Therefore, there exists a need for a power transfer mechanism in the gear-box assembly of vehicles that is efficient, safe, and overcomes one or more problems as mentioned above.
SUMMARY
An object of the present disclosure is to provide a gear-box assembly of an electric vehicle.
Another object of the present disclosure is to provide a gear-box assembly with a pair of bearings for smooth gear engagement and to mechanically support at least one gear shaft.
In accordance with an aspect of the present disclosure, there is provided a gear-box assembly of an electric vehicle, the gear-box assembly comprises:
- a plurality of drive gears mounted on a main shaft ;
- a plurality of driven gears mounted on a counter shaft ;
- a pair of main shaft bearings for supporting the main shaft; and
- a pair of counter shaft bearings for supporting the counter shaft,
wherein a first main shaft bearing from the pair of main shaft bearings is disposed in close proximity of a highest drive gear, and a first counter shaft bearing from the pair of counter shaft bearings is disposed in close proximity of a highest driven gear.
The gear-box assembly of an electric vehicle, as described in the present disclosure, is advantageous in terms of providing a gear-box assembly with enhanced efficiency and safety.

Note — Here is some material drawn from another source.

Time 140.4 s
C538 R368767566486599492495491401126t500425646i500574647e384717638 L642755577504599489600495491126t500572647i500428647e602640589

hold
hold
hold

Beneficially, the positioning of a pair of bearings in close proximity to a highest gear and a lowest gear ensures that the load on the gear shafts is evenly distributed and the friction generated between the gears is reduced. Consequently, the possibility of the misalignment of the gear shafts is lowered, resulting in smoother gear engagement and reduced wear over time, thereby contributing to more reliable performance of the gear-box assembly.
Additional aspects, advantages, features, and objects of the present disclosure would be made apparent from the drawings and the detailed description of the illustrative embodiments constructed in conjunction with the appended claims that follow.
It will be appreciated that features of the present disclosure are susceptible to being combined in various combinations without departing from the scope of the present disclosure as defined by the appended claims.
BRIEF DESCRIPTION OF DRAWINGS
The summary above, as well as the following detailed description of illustrative embodiments, is better understood when read in conjunction with the appended drawings. For the purpose of illustrating the present disclosure, exemplary constructions of the disclosure are shown in the drawings. However, the present disclosure is not limited to specific methods and instrumentalities disclosed herein. Moreover, those in the art will understand that the drawings are not to scale. Wherever possible, like elements have been indicated by identical numbers.
Embodiments of the present disclosure will now be described, by way of example only, with reference to the following diagrams wherein:
Figure 1 illustrates a detailed view of a gear-box assembly of an electric vehicle, in accordance with an embodiment of the present disclosure.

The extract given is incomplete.